A tentativa do presidente da Câmara dos Deputados, Hugo Motta (Republicanos-PB), de minimizar os ataques de 8 de Janeiro de 2023 provocou uma reação de políticos do campo progressista, inclusive de lideranças do PT, partido do presidente Lula.
Trata-se, na prática, da primeira rusga com Motta, eleito sucessor de Arthur Lira (PP-AL) no sábado 1º com 464 votos, graças a uma robusta aliança, da esquerda à extrema-direita.
O presidente da Câmara afirmou na sexta-feira 7, em entrevista à rádio Arapuan FM, de João Pessoa (PB), ter havido uma “agressão inimaginável” às instituições, mas rejeitou o intuito golpista por trás dos atos de 2023.

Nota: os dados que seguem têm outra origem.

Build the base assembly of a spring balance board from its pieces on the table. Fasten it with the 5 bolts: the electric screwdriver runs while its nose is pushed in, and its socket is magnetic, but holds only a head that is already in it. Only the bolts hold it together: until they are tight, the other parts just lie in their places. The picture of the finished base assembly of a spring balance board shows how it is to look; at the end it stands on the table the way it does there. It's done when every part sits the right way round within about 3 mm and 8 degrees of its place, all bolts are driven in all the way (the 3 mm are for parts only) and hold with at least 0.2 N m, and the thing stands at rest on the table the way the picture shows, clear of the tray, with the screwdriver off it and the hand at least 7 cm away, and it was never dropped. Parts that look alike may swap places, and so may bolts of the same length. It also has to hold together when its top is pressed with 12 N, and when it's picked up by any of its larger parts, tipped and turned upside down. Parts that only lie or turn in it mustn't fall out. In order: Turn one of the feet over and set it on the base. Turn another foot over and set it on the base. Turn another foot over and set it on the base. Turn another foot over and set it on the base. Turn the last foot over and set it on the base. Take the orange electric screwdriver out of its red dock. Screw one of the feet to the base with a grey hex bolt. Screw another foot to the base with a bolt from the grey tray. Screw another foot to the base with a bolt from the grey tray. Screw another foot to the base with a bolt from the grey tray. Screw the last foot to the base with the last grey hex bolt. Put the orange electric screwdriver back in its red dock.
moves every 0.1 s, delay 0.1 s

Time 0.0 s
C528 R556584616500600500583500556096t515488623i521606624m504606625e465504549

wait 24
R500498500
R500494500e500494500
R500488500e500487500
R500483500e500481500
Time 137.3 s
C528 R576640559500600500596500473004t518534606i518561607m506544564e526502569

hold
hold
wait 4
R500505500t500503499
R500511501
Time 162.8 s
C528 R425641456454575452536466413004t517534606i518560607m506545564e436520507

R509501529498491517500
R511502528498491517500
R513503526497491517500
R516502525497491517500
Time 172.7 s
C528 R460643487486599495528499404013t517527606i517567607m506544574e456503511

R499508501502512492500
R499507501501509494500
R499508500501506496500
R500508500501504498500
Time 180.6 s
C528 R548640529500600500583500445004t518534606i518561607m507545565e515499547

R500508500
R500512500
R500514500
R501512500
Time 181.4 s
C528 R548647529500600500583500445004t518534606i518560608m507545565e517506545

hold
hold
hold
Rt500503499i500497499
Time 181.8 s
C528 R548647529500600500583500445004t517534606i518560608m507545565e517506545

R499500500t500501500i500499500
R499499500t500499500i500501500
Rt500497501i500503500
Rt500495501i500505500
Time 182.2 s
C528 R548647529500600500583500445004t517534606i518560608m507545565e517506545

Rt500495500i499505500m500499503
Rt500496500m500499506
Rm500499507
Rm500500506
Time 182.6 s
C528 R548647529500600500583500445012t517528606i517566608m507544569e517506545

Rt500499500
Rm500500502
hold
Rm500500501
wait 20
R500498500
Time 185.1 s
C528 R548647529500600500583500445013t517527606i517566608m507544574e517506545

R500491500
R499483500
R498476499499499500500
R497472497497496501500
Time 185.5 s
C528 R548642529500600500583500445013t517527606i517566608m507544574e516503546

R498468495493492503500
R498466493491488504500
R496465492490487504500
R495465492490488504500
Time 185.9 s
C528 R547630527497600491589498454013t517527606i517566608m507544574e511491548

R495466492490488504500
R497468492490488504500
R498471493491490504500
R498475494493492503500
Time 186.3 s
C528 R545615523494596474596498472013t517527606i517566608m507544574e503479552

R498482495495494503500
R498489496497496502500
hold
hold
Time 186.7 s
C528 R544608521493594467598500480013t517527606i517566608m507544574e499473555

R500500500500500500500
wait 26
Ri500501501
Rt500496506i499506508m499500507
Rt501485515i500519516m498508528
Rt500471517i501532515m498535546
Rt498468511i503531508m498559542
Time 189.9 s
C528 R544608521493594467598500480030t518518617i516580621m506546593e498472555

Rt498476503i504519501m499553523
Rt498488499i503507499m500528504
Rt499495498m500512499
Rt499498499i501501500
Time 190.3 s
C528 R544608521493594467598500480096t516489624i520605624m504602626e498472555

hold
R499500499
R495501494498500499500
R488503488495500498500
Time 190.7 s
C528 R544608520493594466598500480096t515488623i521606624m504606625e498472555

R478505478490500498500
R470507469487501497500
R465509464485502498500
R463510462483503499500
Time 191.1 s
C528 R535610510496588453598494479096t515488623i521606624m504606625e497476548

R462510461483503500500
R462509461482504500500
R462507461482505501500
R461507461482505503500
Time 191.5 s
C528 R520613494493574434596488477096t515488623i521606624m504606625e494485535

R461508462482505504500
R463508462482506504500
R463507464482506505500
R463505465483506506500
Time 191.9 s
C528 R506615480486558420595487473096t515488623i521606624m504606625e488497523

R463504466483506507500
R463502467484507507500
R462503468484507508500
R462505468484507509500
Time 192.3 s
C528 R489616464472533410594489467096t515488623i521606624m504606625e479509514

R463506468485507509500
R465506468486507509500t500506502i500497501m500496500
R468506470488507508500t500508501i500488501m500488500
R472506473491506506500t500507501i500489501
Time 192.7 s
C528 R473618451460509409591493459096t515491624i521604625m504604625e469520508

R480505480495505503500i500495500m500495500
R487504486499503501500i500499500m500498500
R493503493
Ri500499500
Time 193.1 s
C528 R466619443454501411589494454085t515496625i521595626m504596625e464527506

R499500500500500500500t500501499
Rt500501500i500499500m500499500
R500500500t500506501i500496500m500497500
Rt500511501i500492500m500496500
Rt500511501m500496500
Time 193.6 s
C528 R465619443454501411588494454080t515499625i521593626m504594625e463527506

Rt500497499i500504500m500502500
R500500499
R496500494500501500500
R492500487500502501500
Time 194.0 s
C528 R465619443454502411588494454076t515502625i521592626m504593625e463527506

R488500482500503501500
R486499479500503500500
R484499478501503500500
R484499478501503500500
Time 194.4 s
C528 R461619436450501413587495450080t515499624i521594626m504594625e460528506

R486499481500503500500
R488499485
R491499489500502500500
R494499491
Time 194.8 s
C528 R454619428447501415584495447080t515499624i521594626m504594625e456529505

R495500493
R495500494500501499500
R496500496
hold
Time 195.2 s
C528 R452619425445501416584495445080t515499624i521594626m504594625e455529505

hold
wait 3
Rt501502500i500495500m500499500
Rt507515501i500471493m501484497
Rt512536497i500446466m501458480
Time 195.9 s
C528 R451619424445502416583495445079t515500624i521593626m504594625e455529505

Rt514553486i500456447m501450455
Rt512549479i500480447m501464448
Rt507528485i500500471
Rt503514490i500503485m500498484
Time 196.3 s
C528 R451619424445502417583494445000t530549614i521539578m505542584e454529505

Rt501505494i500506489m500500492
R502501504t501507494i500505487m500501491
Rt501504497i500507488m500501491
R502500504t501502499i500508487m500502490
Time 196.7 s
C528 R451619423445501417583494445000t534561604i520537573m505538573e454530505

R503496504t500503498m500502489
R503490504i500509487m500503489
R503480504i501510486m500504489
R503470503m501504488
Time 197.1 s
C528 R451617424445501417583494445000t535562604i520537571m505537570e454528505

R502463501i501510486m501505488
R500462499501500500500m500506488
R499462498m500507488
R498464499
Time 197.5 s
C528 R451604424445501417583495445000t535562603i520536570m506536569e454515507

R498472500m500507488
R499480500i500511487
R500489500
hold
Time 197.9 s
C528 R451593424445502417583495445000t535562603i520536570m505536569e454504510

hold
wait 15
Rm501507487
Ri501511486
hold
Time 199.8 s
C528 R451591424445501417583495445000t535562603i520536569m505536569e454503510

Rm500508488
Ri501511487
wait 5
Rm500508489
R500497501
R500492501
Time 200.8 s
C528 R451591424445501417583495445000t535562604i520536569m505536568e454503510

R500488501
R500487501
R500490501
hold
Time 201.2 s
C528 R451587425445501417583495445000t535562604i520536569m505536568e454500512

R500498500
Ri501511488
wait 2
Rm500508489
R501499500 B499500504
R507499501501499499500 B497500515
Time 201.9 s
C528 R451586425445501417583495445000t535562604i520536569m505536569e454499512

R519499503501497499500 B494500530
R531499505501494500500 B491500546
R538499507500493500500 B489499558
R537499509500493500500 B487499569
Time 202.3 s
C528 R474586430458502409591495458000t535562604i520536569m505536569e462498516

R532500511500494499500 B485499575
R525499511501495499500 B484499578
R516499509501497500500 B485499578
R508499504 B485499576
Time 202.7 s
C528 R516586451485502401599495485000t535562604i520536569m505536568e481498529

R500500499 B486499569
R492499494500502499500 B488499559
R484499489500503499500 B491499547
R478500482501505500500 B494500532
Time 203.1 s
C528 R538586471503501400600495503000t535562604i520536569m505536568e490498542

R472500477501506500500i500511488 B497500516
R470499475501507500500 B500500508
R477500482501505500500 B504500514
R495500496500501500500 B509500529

“Golpe tem que ter um líder, tem que ter pessoa estimulando, apoio de outras instituições interessadas, como as Forças Armadas, e não teve isso”, afirmou a liderança do Centrão. “Ali foram vândalos, baderneiros que queriam, com a inconformidade com o resultado da eleição, demonstrar sua revolta.”
“O 8 de Janeiro foi uma tentativa de golpe”, reagiu o novo líder do PT na Câmara, Lidbergh Farias (RJ). “Tinha um plano de assassinar Alexandre de Moraes, Lula e Alckmin. Era tudo uma tentativa de golpe. O 8 de Janeiro era a última tentativa.”
O petista disse ser necessário contextualizar a invasão e a depredação das sedes dos Três Poderes, por não ser um fato isolado. Ele mencionou a chamada minuta do golpe e as reuniões de Jair Bolsonaro com chefes militares para tratar de planos de ruptura democrática. “Os comandantes do Exército e da Aeronáutica não toparam, mas o da Marina topou.”
Lindbergh se refere às descobertas da PF no âmbito do chamado inquérito do golpe, no qual ela indiciou 40 pessoas ao STF, entre as quais Bolsonaro, ex-ministros e ex-comandantes militares. O líder do PT optou, porém, por não mencionar Hugo Motta em um vídeo sobre o tema nas redes sociais.
Estratégia semelhante marcou a resposta da senadora Eliziane Gama (PSD-MA), relatora da CPMI do 8 de Janeiro, em 2023.
“Posso atestar categoricamente: após cinco meses de investigação, de receber centenas de documentos e de ouvir dezenas de testemunhas, houve tentativa de golpe e o responsável por liderar esses ataques tem nome e sobrenome. É Jair Messias Bolsonaro”, escreveu.
Ao se dirigir a “quem, por ventura, ainda tiver alguma dúvida”, recomendou a leitura do relatório da comissão.
A presidenta do PT, Gleisi Hoffmann, resolveu não comentar diretamente a declaração de Motta, mas voltou a se pronunciar contra o projeto de lei bolsonarista para anistiar envolvidos no 8 de Janeiro. Motta tem evitado se comprometer a pautar ou a enterrar a proposta.
Gleisi declarou ser “simplesmente descabido” votar a matéria. “Não se trata de atender o objetivo político deste ou daquele partido, mas de defender a democracia, respeitar e cumprir a decisão da Justiça sobre os ataques aos Três Poderes. É sem anistia!”
Para o deputado Rogério Correia (PT-MG), vice-líder do Governo, “dizer que o bolsonarismo não tentou um golpe contra a democracia é de um negacionismo inaceitável”. Novamente, não houve citação ao presidente da Câmara, mas a indireta foi mais contundente.
“Para ganhar uma eleição pode-se fazer promessas, mas nunca atos que coloquem em risco a democracia”, disparou Correia. “Esse discurso não combina com lideranças que emergiram na democracia e que só exercem seu poder graças ao povo. Ainda estamos aqui, vigilantes.”
No início deste mês, o Supremo Tribunal Federal condenou mais três integrantes dos atos golpistas de 2023. Um deles é o homem que furtou uma réplica da Constituição de 1988 que estava exposta na Corte, sentenciado a 17 anos de prisão. A cada um dos outros dois réus coube a pena de 14 anos de prisão.
Segundo a Procuradoria-Geral da República, suas denúncias já levaram a 374 condenações de participantes dos ataques em Brasília.
A maioria do STF costuma acompanhar os votos do relator, Alexandre de Moraes, baseados na avaliação de que o grupo do qual os réus faziam parte tinha a intenção de derrubar o governo democraticamente eleito em 2022. O ministro sustenta que ocorreu um crime de autoria coletiva em que, a partir de uma ação conjunta, todos contribuíram para o desfecho.